In conclusion, our findings do not support that 30 mg daily cinacalcet for 1 week has any significant impact on peripheral and central BPs, arterial stiffness parameters, and cardiac function in hemodialysis population.
Acknowledgments
The authors are grateful to the dialysis personnel for their generous contribution and kind collaboration. They would like to thank Anne-Sophie Julien for her recommendations regarding statistical aspects.
Footnotes
Abbreviations: A = atrial filling velocity, AIx = heart rate adjusted central augmentation index, AP = augmentation pressure, BP = blood pressure, CCA = common carotid artery, cf-PWV = carotid-femoral pulse wave velocity, CKD = chronic kidney disease, cr-PWV = carotid-radial pulse wave velocity, DBP = diastolic blood pressure, DPTI = diastolic pressure time index, E = early filling velocity, E/E’ = ratio of mitral peak velocity of early filling (E) to early diastolic mitral annular velocity (E’), Einc = incremental elastic modulus, IMCSA = intima media cross-sectional area, IMT = intima media thickness, LCSA = lumen cross-sectional area, MBP = mean blood pressure, P1 = first systolic peak, P2 = second systolic peak, PP = pulse pressure , PTH = parathyroid hormone, SBP = systolic blood pressure, SEVR = subendocardial viability ratio, SPTI = systolic pressure time index, T1 = first systolic peak timing, T2 = second systolic peak timing, Tr = time of wave return.

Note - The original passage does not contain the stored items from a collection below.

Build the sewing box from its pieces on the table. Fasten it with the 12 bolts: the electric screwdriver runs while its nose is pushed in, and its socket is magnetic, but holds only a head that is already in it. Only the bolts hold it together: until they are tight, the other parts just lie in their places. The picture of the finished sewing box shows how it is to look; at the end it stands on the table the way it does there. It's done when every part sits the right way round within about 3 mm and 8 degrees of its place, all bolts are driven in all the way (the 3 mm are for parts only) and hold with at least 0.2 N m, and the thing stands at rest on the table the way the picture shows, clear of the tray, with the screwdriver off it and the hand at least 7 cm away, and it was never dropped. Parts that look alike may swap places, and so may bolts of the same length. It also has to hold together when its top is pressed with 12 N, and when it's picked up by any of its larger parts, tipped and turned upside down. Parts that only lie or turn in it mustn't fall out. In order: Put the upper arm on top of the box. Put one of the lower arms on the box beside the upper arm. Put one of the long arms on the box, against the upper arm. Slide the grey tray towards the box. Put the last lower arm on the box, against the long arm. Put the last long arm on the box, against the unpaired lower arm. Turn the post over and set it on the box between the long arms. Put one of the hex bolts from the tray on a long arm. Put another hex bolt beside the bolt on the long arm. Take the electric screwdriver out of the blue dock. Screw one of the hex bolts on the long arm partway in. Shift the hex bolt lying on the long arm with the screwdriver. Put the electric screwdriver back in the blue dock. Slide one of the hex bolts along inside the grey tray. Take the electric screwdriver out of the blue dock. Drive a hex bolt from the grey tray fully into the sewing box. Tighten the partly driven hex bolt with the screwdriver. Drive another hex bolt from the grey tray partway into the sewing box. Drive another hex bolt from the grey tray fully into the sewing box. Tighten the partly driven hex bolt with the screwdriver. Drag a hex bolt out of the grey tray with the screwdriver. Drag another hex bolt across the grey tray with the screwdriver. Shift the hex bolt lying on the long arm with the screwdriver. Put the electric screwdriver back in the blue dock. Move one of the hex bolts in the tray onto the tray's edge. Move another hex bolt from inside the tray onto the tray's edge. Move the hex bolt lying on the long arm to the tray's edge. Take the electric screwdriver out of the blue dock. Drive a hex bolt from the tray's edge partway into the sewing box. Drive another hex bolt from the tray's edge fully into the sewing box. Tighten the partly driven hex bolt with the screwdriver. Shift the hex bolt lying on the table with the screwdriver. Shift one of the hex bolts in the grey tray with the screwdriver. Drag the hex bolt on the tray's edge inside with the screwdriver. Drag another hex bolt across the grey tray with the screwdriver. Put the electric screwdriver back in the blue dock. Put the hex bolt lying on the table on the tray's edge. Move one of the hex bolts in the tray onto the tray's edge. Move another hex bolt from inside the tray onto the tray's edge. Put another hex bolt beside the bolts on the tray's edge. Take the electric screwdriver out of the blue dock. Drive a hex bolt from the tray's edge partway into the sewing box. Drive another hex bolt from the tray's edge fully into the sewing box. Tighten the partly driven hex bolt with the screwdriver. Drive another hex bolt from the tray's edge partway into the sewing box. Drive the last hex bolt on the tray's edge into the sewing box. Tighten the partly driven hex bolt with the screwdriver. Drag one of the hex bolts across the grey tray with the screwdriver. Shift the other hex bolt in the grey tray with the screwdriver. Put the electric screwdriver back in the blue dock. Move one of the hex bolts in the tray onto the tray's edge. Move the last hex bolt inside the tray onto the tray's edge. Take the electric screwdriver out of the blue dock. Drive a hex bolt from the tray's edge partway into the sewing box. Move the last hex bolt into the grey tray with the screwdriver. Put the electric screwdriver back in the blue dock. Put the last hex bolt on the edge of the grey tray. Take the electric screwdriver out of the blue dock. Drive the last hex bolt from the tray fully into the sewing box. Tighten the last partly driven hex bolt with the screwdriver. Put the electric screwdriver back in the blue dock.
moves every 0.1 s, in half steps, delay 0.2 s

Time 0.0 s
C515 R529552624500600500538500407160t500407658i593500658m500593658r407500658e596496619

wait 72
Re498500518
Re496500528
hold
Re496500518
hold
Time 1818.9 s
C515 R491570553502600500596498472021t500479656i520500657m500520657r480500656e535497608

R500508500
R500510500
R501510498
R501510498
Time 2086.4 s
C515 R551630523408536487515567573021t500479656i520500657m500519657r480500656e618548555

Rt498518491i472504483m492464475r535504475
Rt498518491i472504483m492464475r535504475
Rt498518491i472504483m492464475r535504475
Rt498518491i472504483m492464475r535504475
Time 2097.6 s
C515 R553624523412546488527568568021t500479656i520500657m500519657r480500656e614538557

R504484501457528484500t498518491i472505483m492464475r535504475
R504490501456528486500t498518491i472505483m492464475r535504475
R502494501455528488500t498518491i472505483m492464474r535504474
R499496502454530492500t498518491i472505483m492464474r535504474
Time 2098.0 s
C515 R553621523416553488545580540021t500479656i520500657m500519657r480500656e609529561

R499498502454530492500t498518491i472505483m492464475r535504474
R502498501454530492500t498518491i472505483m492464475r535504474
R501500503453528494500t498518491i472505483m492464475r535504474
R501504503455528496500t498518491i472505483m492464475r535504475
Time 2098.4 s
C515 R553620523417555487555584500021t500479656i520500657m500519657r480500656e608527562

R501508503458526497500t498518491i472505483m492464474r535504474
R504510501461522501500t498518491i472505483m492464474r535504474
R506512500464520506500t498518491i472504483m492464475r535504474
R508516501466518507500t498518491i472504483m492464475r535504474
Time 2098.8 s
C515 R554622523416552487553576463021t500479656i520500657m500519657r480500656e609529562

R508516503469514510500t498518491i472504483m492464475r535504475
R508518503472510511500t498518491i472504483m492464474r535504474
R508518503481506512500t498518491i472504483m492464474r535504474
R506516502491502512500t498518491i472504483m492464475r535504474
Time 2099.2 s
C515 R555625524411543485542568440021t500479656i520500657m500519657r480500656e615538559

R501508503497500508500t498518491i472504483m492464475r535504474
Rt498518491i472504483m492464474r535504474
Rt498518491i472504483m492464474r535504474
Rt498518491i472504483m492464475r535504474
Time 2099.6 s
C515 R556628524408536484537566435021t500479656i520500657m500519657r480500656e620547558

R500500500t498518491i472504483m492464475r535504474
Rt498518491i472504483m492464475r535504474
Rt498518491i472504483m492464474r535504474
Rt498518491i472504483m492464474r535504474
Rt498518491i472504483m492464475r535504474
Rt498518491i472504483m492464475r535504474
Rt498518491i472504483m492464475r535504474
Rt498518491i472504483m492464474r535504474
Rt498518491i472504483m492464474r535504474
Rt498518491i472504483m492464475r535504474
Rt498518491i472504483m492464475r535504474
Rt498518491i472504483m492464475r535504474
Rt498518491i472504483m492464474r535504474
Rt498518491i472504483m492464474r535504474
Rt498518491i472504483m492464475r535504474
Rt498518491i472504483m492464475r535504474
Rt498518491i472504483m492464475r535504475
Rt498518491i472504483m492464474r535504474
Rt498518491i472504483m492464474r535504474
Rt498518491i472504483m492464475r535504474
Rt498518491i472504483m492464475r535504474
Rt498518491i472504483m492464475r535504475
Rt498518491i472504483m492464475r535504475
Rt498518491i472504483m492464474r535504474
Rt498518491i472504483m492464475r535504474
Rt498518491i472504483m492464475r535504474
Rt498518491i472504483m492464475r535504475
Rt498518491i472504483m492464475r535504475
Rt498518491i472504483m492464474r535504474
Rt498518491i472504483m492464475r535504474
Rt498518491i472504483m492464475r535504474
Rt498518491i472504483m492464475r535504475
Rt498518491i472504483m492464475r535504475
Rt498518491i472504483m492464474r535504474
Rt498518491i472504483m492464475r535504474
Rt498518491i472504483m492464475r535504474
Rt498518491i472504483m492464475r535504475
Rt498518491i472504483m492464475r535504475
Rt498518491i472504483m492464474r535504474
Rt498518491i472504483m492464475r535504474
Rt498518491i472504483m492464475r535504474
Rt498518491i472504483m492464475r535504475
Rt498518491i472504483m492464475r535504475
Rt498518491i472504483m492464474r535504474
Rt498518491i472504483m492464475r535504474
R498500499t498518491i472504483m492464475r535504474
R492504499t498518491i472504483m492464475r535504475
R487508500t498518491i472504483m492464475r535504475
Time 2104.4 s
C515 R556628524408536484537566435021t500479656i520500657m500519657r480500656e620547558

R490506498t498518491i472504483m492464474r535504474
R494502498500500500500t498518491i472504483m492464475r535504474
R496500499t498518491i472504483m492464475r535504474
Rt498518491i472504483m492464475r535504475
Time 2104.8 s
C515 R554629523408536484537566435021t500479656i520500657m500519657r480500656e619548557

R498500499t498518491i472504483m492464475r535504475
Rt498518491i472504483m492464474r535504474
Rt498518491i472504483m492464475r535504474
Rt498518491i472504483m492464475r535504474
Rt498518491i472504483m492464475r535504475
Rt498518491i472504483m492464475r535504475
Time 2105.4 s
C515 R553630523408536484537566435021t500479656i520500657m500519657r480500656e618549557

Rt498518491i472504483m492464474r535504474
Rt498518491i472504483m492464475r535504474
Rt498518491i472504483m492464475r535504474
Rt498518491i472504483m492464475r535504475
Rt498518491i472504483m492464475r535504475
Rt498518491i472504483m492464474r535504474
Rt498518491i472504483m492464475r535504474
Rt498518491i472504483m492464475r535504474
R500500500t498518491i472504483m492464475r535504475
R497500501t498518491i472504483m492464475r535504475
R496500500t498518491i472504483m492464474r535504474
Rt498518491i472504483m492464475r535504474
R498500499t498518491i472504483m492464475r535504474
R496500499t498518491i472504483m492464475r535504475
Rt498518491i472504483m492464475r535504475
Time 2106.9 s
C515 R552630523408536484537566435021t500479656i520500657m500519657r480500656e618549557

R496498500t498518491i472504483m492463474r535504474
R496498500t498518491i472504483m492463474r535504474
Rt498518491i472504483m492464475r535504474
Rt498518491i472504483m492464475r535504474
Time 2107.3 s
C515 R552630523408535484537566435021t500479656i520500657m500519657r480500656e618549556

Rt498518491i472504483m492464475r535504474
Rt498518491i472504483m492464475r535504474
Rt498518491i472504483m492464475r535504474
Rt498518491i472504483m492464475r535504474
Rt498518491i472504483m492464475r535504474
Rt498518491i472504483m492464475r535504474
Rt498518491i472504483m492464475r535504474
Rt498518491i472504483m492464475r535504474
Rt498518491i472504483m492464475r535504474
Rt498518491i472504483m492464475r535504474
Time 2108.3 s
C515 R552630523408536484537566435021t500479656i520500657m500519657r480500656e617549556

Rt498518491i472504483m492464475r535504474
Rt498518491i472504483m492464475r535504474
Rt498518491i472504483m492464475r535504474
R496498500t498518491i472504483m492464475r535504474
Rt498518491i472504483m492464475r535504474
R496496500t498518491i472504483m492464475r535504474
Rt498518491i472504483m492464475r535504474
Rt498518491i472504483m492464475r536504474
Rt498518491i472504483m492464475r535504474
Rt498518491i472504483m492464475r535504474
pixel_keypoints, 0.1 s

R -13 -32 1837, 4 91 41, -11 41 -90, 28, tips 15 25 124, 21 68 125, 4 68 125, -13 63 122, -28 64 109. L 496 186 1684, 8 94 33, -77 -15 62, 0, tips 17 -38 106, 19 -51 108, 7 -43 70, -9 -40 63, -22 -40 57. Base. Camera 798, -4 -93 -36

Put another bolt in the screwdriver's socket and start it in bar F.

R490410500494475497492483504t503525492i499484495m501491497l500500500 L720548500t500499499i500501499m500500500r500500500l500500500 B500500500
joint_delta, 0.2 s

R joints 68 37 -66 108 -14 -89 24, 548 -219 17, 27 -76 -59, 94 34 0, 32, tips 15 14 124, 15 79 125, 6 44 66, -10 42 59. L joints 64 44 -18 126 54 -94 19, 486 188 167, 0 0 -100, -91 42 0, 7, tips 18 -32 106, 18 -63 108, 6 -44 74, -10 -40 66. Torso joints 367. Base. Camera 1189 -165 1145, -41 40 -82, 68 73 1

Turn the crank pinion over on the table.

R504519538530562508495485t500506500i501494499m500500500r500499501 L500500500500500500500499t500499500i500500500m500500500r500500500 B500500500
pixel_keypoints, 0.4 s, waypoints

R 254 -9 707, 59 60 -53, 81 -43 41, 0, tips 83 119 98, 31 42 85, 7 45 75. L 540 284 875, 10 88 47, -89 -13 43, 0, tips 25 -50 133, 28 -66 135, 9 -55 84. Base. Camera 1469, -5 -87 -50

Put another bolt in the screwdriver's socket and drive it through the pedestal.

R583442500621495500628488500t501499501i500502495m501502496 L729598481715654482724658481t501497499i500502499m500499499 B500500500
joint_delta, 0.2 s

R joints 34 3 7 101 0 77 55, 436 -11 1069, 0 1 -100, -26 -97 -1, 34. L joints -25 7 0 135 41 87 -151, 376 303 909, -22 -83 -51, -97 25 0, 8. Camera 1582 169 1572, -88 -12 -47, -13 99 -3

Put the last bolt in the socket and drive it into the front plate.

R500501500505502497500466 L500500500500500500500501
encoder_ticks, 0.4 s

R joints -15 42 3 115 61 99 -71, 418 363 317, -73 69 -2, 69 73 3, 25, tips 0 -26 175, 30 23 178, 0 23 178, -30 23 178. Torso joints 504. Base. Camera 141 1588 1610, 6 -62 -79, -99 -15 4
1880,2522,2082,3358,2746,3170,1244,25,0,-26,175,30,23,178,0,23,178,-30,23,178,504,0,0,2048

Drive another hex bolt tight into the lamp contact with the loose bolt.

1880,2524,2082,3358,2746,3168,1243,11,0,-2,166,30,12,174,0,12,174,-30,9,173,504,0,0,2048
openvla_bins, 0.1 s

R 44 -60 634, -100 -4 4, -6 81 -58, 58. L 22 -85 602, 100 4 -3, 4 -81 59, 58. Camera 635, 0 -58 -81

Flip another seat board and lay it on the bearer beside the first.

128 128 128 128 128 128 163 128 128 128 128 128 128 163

Funding: Funding was obtained by Amgen Canada through the Investigator Sponsored Study program. The drugs and the matching placebo were provide by Amgen. C. Fortier holds a scholarship from Fonds de Recherche du Québec—Santé (FRQ-S), Dr. Mac-Way holds a Kidney Research Scientist Core Education and National Training Program (KRESCENT) scholarship supported by CIHR, Kidney Foundation of Canada and Canadian Society of Nephrology and from FRQ-S, and Dr Agharazii holds the Nephrology-Amgen research Chair at Université Laval.
Disclosures: Dr Agharazii has received consultation fees from Pfizer, Amgen, and Merck. Dr. Mac-Way has received consultation fees from Baxter, Amgen, Otsuka, and Sanofi.
The authors have no conflicts of interest to disclose.